Saturday, March 19, 2011

Making Bread

I have discovered the joy of making my own bread.  It is amazing to think I know exactly what ingredients go into it (aka no weird words I can't pronounce) and it is fun to try new recipes for fun.  I love my mom's recipe for a sweet wheat oatmeal bread.  Slice it into toast with a little butter and cinnamon sugar- mmmm....yeah, that bread is usually gone within a day!  I enjoy making an italian style loaf for our everyday sandwich, grilled cheese, french toast, garlic bread sort of thing. 

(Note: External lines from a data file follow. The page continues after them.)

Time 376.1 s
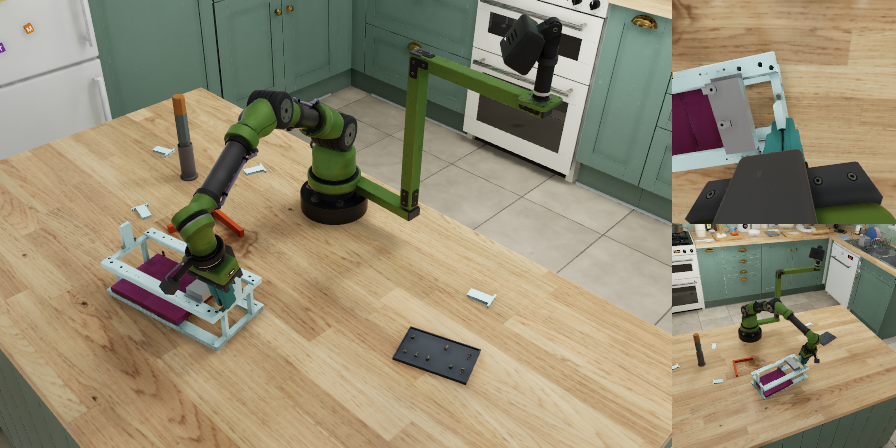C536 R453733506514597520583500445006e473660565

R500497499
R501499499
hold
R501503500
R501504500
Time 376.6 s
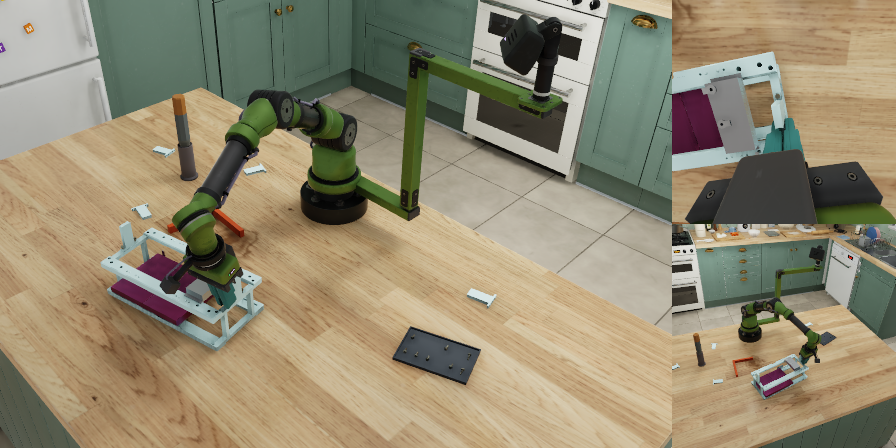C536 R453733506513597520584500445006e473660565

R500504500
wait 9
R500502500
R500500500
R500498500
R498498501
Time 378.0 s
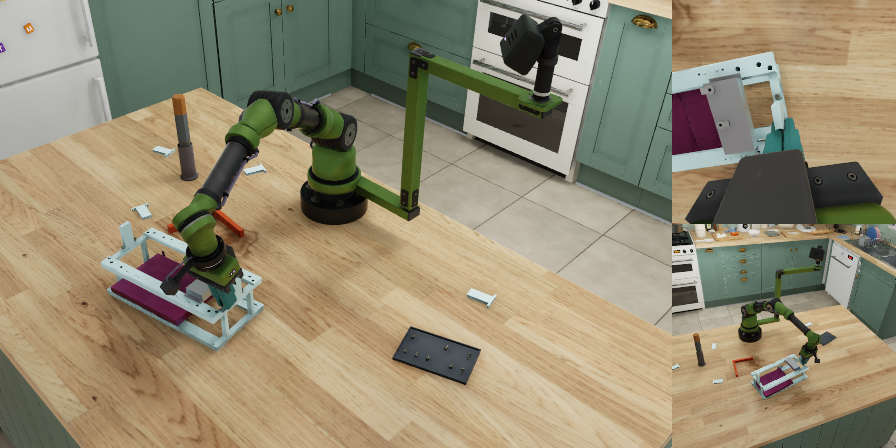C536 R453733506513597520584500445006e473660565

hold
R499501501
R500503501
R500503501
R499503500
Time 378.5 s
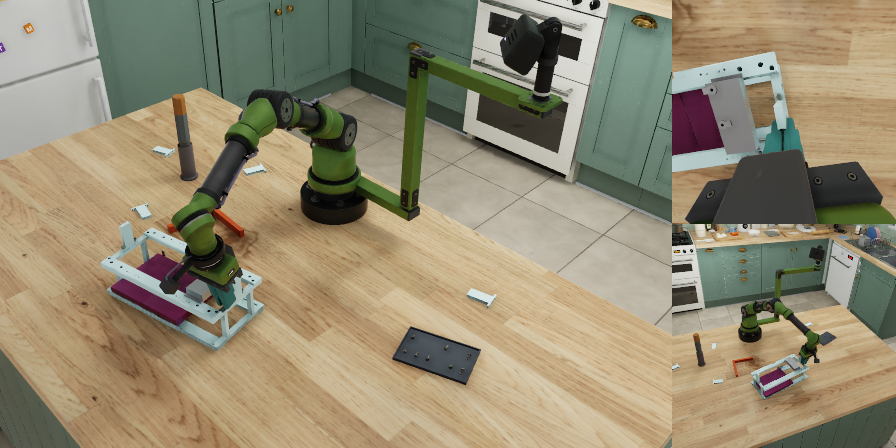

Anyone else make their own bread?  Care to share a recipe?  Use a breadmaker?  Get me drooling people!

Here is mine:
I use a breadmaker for the dough and then bake in the oven for this recipe:

Italian Bread:

1 1/3 cup of water
1.5 teaspoon salt
1 tablespoon sugar
1 tablespoon of oil or shortening
3 2/3 cups bread flour (I used high gluten or add 2 T of gluten in replace of 2 T of flour)
1 1/4 teaspoon yeast

put all ingredients in this order in the breadmaker (or what order is suggested by yours) push dough cycle.
after dough is finished let rest on slightly floured counter for 10-15 minutes
divide in half and form two loaves about 10x4x2 in size, slightly flattened on top
sprinkle with corn meal
Let rise for 45-60 minutes
Slice the top
bake in preheated oven at 400 degrees for 20-25 minutes

You can also do an egg wash right before baking which gives it a glossy look and tougher crust.


Thursday, March 17, 2011

Book Review: The Story of the Bible

Thomas Nelson was kind enough to send me a copy of The Story of the Bible by Larry Stone, a vice president of the company.  The large, 96 page book is glossy paged and full of photographs and art both ancient and modern.  Included with this hardcover book are numerous 'poster' style pull outs of copies of the ancient texts, documents, and Biblical translations.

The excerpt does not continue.